List<int> list = new ArrayList<int>();

This doesn’t work because Java disallows primitive types such as int and double from being used as the specialized type. Instead, specialized types need to be classes such as String. Java provides wrapper classes to represent primitive values as objects. For example, the wrapper class for int is called Integer. We can declare a list of integers as follows.

List<Integer> list = new ArrayList<Integer>();

Java will conveniently convert between the primitive type and the wrapper class automatically most of the time, so we can use the primitive type everywhere else.

List<Integer> list = new ArrayList<Integer>();
list.add(1);
int first = list.get(0);

Stacks

The stack abstract data type allows adding and removing elements from the “top” of the stack. Imagine a stack of plates.
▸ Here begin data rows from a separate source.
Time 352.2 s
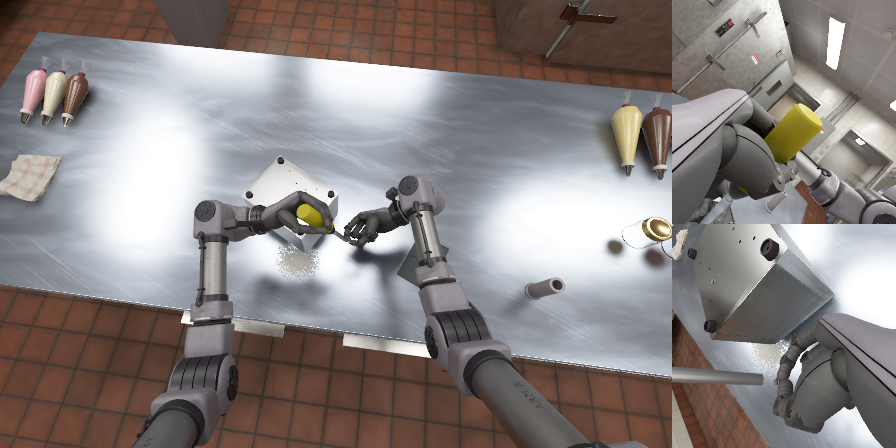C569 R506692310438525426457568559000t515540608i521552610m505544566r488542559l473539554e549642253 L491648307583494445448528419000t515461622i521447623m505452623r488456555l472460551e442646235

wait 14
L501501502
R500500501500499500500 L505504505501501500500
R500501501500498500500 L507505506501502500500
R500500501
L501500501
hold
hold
The most common of way of interacting with the stack of plates is to add a plate to the top or remove a plate from the top.

  • push an element to the top of the stack.
  • pop to remove and return the top element from the stack.
  • peek to return but not remove the top element from the stack.
  • size to return the number of elements in the stack.
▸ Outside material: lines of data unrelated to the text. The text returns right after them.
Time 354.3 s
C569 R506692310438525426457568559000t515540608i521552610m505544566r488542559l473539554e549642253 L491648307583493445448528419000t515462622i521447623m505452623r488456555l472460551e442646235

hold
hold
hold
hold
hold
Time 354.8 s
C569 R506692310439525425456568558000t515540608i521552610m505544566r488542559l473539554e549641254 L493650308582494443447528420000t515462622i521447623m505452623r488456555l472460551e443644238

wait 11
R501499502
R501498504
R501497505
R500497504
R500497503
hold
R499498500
Consider the following code snippet.

Stack<String> stack = new Stack<String>();
stack.push("puppy");
stack.push("cat");
stack.push("dog");
System.out.println(stack.pop());

The first element removed by stack.pop() is “dog” since “dog” was at the top of the stack.

Which element would be removed by a second pop operation?
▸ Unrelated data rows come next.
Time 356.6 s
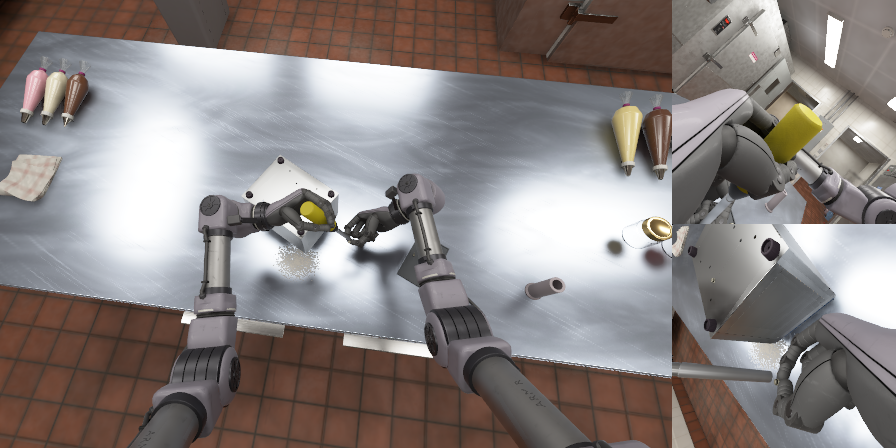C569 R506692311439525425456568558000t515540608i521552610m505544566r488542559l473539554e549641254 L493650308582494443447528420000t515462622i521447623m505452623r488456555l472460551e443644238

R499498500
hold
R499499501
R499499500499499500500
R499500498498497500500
The next element removed by stack.pop() would be “cat” since “cat” is on top of “puppy” in the stack.

There’s one weird detail about stacks in Java. Stacks are an abstract data type, so they aren’t necessarily tied to one specific data structure implementation. Unfortunately, Java’s Stack class has a critical design flaw: it’s a class, not an interface. This means that the left hand side and right hand side of an assignment statement will both be declared with the Stack class, rather than using an interface type.

Note
The Java Stack class has many other methods beyond push, pop, peek, size, and isEmpty, but they’re off-limits for this course since they aren’t part of the stack ADT. (Poor design!)

Because stacks add to the top and remove from the top, we consider them last-in, first-out (LIFO) structures. In other words, the most recently-pushed element is the element that will be the first to be removed.

Queues

While stacks are last-in, first-out (LIFO), queues are first-in, first-out (FIFO). Whereas stack operations only allow changes to the top, queue operations allow changes to the “front” and the “back” of the queue. Imagine people waiting in the checkout line at the grocery store. When someone wants to checkout, they’re added to the back of the queue (which might be empty). The first person to checkout is the person at the front of the line.

  • add an element to the back of the queue.
  • remove and return the element at the front of the queue.
  • peek to return but not remove the element at the front of the queue.
  • size to return the number of elements in the queue.

Consider the following code snippet.

Queue<String> queue = new LinkedList<String>();
queue.add("puppy");
queue.add("cat");
queue.add("dog");
System.out.println(queue.remove());

The first element removed by queue.remove() is “puppy” since “puppy” was at the front of the queue.

This time, Java got the design right for queues. Queue is an interface in Java, which means that we can’t instantiate it directly. Instead, we need to use an implementation such as LinkedList—the same LinkedList that also implements the List interface.

This is the powerful idea behind ADTs. By declaring an object such as a LinkedList as the interface type Queue, we’re signalling to the human reading the program that we intend to use this object in queue-like ways, rather than all of the possible ways that we might use a list.